The example you give doesn't quite rise to the requirements of the answer I
am going to give because there are simple ways to do the manipulation.
Nevertheless, I am going to take the question as a generic question on how
one can manipulate expressions to the precise form that one may want. The
trouble with Simplify and FullSimplify is that although they are very
powerful and often give one a useful form, they are still a little beyond
the control of the user.

One can often control simplifications and manipulations much easier by
working on only parts of expressions. So one could use MapAt to work on only
a subpart of an expression. But Mathematica has a missing feature here.
Sometimes one might want to work on only a subset of level parts, especially
level parts of a sum or product. There is no routine to do that. One could
write replacement rules for this, but if the expressions are long this can
be time consuming.

The following routines, MapLevelParts and MapLevelPatterns, are part of the
Tensorial tensor calculus package. I have found them very useful in
manipulating complex expressions.

MapLevelParts::usage =
    "MapLevelParts[function, {topposition, levelpositions}][expr] will map \
the function onto the selected level positions in an expression. \
Levelpositions is a list of the selected parts. The function is applied to \
them as a group and they are replaced with a single new expression. Other \
parts not specified in levelpositions are left unchanged.\nExample:\na + b +
\
c + d + e // MapLevelParts[f, {{2,4,5}}] -> a + c + f[b + d + e]";
MapLevelParts[func_,
      part : {toppart___Integer?Positive,
          subp : {_Integer?Positive, eprest__Integer?Positive}}][expr_] :=
  Module[{work, subparts, npos, null, i, nnull = Length[{eprest}]},
    work = func@Part[expr, Sequence @@ part];
    subparts = Thread[{toppart, subp}];
    newparts = {work, Table[null[i], {i, 1, nnull}]} // Flatten;
    npos = Partition[Range[nnull + 1], 1];
    ReplacePart[expr, newparts, subparts, npos] /. null[_] -> Sequence[]
    ]

MapLevelPatterns::usage =
    "MapLevelPatterns[function, {topposition, {pattern}}][expr] will map the
\
function onto the selected level positions at topposition that match the \
pattern in an expression. The function is applied to these positions as a \
group and they are replaced with a single new expression. Other parts not \
specified in the level are left unchanged.\nExample:\nf[1] + f[2] + f[3] + \
f[4] // MapLevelPatterns[g, {{f[_?EvenQ]}}] -> f[1] + f[3] + g[f[2] +
f[4]]";
MapLevelPatterns::nomatch = "There were no matches for `` in ``";
MapLevelPatterns[func_, {toppart___Integer?Positive, {pattern_}}][expr_] :=
  Module[{work, levelpos},
    work = Part[expr, toppart];
    levelpos = Flatten@Position[work, pattern, {1}];
    If[Length[levelpos] == 0,
      Message[MapLevelPatterns::nomatch, pattern, work]; expr,
      expr // MapLevelParts[func, {toppart, levelpos}]]]

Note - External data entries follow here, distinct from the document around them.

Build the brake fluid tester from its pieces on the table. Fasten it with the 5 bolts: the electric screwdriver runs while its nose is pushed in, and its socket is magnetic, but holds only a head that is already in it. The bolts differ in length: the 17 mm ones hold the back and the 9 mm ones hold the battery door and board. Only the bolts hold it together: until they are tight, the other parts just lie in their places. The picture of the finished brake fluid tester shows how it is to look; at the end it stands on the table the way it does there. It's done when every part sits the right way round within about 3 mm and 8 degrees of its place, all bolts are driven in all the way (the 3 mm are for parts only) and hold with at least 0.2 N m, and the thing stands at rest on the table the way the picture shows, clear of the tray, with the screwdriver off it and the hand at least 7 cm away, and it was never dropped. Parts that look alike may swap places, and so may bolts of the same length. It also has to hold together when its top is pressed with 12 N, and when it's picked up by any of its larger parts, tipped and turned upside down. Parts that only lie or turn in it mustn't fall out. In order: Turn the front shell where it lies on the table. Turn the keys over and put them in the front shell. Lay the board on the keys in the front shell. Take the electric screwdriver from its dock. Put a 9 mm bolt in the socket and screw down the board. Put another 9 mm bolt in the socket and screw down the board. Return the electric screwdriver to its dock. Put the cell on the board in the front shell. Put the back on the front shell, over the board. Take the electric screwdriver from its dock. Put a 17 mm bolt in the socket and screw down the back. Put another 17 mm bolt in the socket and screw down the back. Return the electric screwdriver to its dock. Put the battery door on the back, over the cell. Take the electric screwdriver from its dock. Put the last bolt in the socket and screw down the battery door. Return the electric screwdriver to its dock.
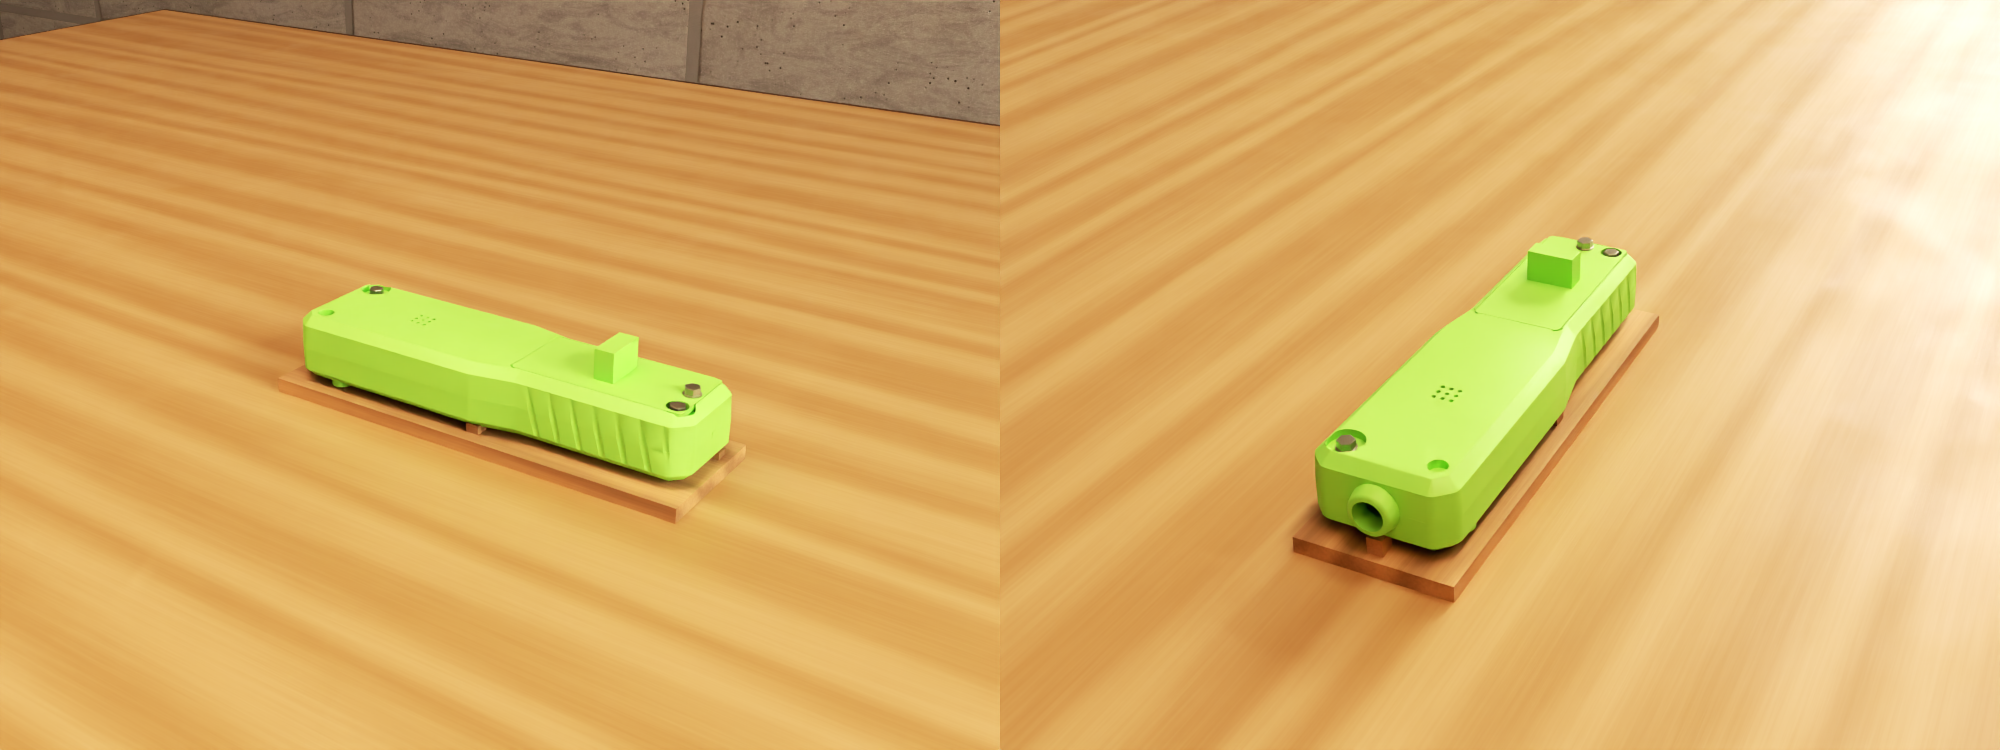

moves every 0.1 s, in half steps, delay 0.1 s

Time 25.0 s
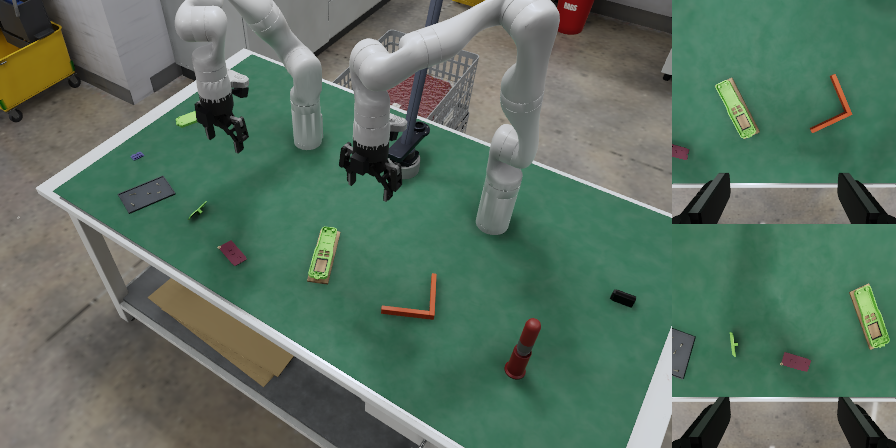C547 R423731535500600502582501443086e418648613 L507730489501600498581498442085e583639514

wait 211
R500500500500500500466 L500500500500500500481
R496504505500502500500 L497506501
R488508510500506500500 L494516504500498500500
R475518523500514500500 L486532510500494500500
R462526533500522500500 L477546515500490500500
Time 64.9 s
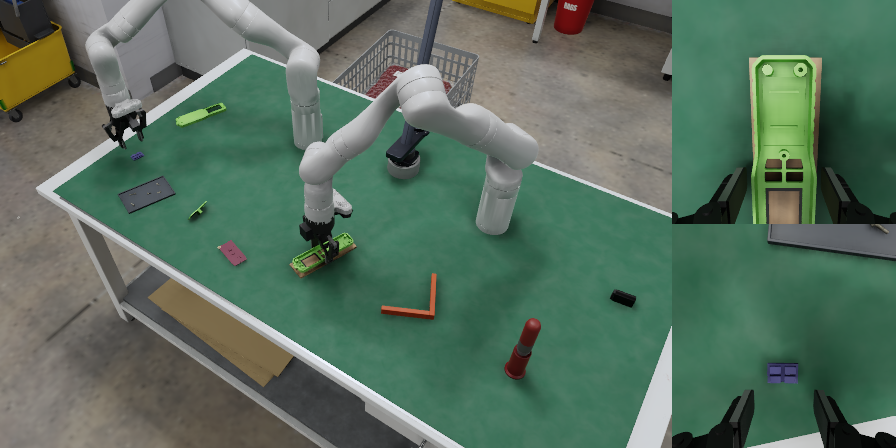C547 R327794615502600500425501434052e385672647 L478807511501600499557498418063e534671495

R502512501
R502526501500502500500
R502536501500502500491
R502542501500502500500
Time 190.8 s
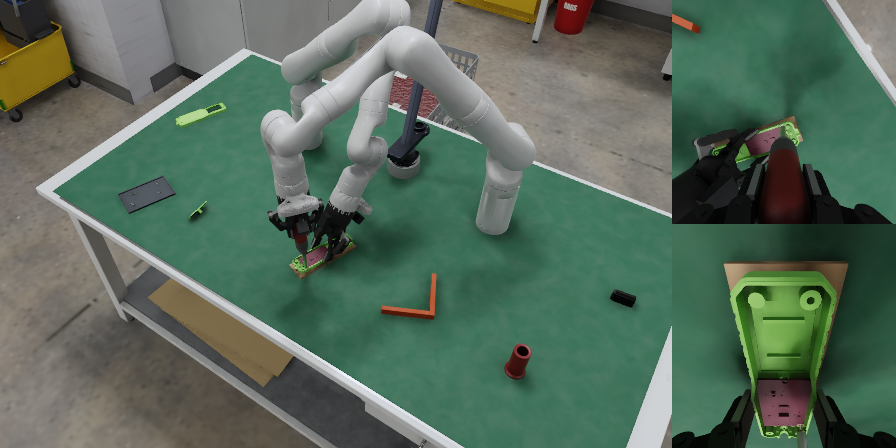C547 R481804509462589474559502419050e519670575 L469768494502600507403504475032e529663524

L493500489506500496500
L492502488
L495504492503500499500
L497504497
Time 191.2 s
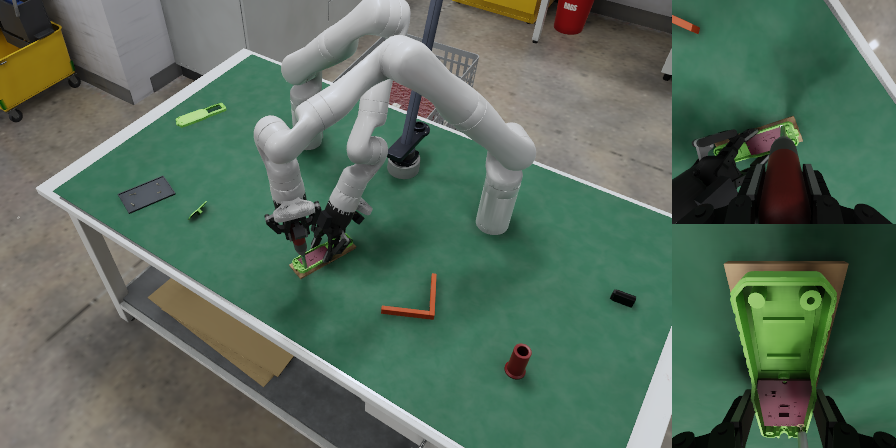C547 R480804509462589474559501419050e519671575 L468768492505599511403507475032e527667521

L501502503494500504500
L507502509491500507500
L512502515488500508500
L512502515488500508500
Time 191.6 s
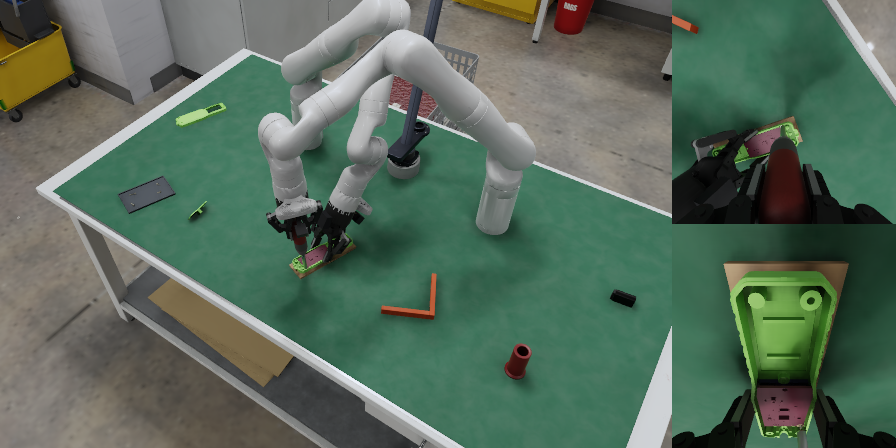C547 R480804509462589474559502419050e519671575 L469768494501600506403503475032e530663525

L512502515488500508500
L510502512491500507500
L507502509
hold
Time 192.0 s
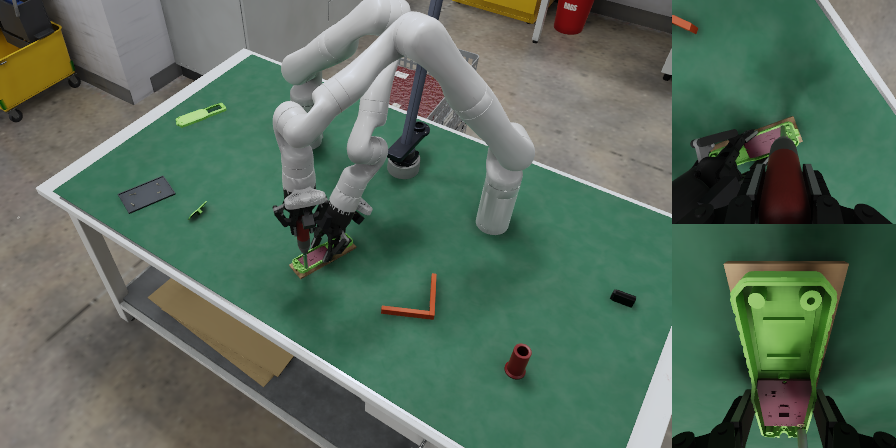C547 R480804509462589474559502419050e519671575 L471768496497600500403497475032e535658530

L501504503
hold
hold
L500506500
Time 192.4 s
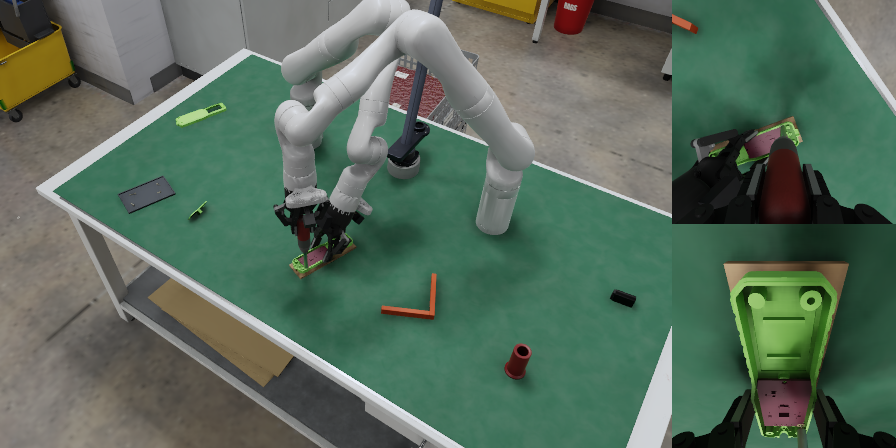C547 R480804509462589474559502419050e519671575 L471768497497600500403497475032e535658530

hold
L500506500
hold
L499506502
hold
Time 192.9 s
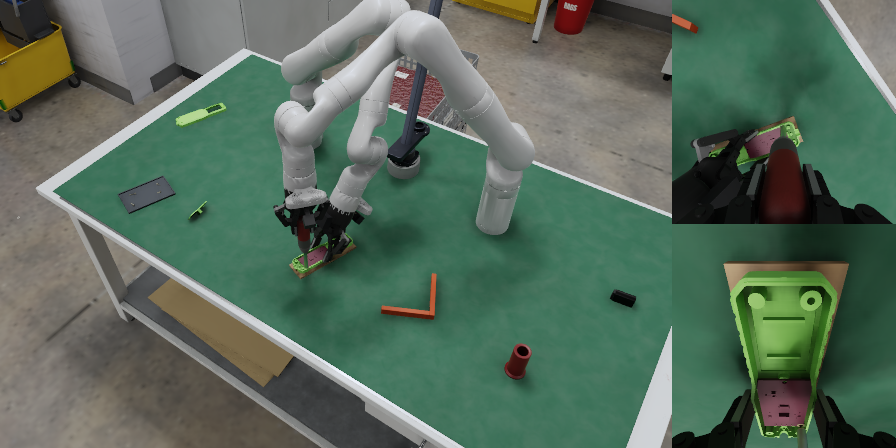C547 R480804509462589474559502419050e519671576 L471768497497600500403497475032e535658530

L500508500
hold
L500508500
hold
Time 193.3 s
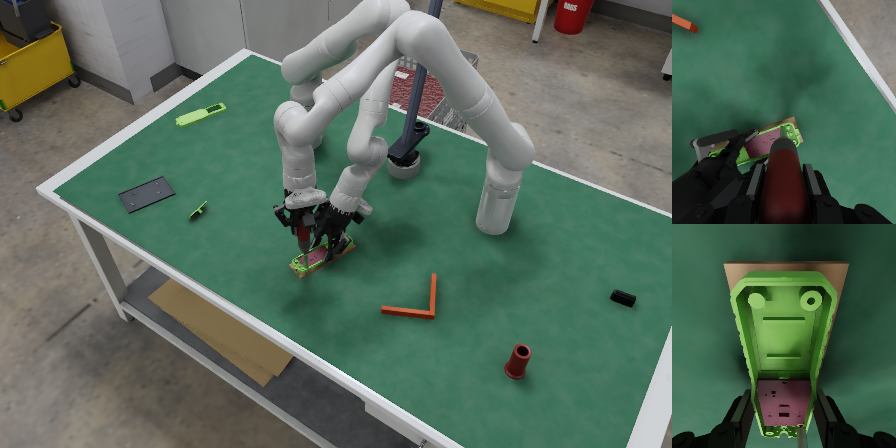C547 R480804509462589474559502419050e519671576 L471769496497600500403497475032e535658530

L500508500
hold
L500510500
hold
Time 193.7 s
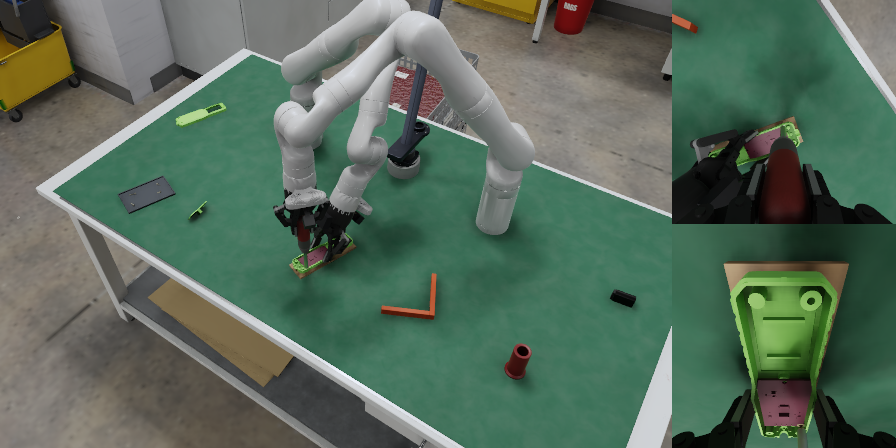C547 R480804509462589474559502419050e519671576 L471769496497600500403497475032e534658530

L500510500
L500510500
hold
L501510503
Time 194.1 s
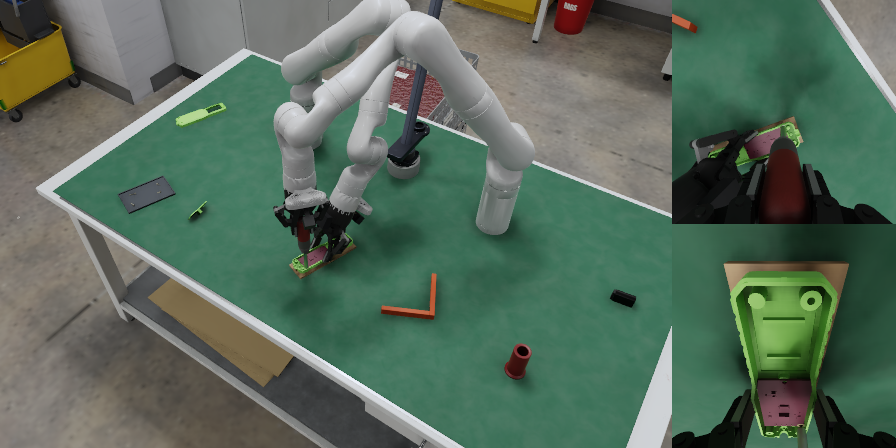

Let's try your expression. Simplify did not give the desired form,
FullSimplify did. One could also use collect.

expr = q - q Exp[-a x] + c Exp[-a x];

Simplify[expr]
FullSimplify[expr]
Collect[expr, Exp[-a x]]

One could also use MapLevelParts to apply Simplify to only the Exp terms.

expr // MapLevelParts[Simplify, {{1, 3}}]
(c - q)/E^(a*x) + q

Here is a more complicated expression.

expr2 = Cos[t]^2 + 1/((Exp[a*t] + 1/Sqrt[h])*Cos[t]^2 +
     (-a + Exp[a*t] + 1/Sqrt[h])*Sin[t]^2 + c);

Suppose we just want to simplify the common (Sin[t]^2 + Cos[t]^2) factor
leaving a Sin[t]^2 term. FullSimplify does not give us that form. But by
mapping Simplify onto just two of the terms we get the answer we want.

expr2 // FullSimplify
% // MapLevelParts[Simplify, {2, 1, {1, 5}}]
Cos[t]^2 + 1/(-(a/2) + c + E^(a*t) + 1/Sqrt[h] + (1/2)*a*Cos[2*t])
Cos[t]^2 + 1/(c + E^(a*t) + 1/Sqrt[h] - a*Sin[t]^2)

Or we could have expanded expr2 and then mapped Simplify to the desired
terms.

expr2 // ExpandAll
% // MapLevelParts[Simplify, {2, 1, {2, 3, 5, 6}}]
Cos[t]^2 + 1/(c + E^(a*t)*Cos[t]^2 + Cos[t]^2/Sqrt[h] - a*Sin[t]^2 +
    E^(a*t)*Sin[t]^2 + Sin[t]^2/Sqrt[h])
Cos[t]^2 + 1/(c + E^(a*t) + 1/Sqrt[h] - a*Sin[t]^2)

We could also have simplified this using two MapAt statements. Here Simplify
took a different path because we factored out the trig identity. We could
also have mapped right onto the trig identity.

MapAt[Collect[#1, E^(a*t) + 1/Sqrt[h]] & , expr2, {{2, 1}}]
MapAt[Simplify, %, {{2, 1, 3, 2}}]
Cos[t]^2 + 1/(c - a*Sin[t]^2 + (E^(a*t) + 1/Sqrt[h])*
     (Cos[t]^2 + Sin[t]^2))

Cos[t]^2 + 1/(c + E^(a*t) + 1/Sqrt[h] - a*Sin[t]^2)

In any case, simplifying specific parts of an expression, or selected terms
in a sum or factors in a product gives a much more controllable situation.

David Park
djmp at earthlink.net
http://home.earthlink.net/~djmp/



From: fizzy [mailto:fizzycist at knology.net]
To: mathgroup at smc.vnet.net


A result of a calculation I was doing generated this expression....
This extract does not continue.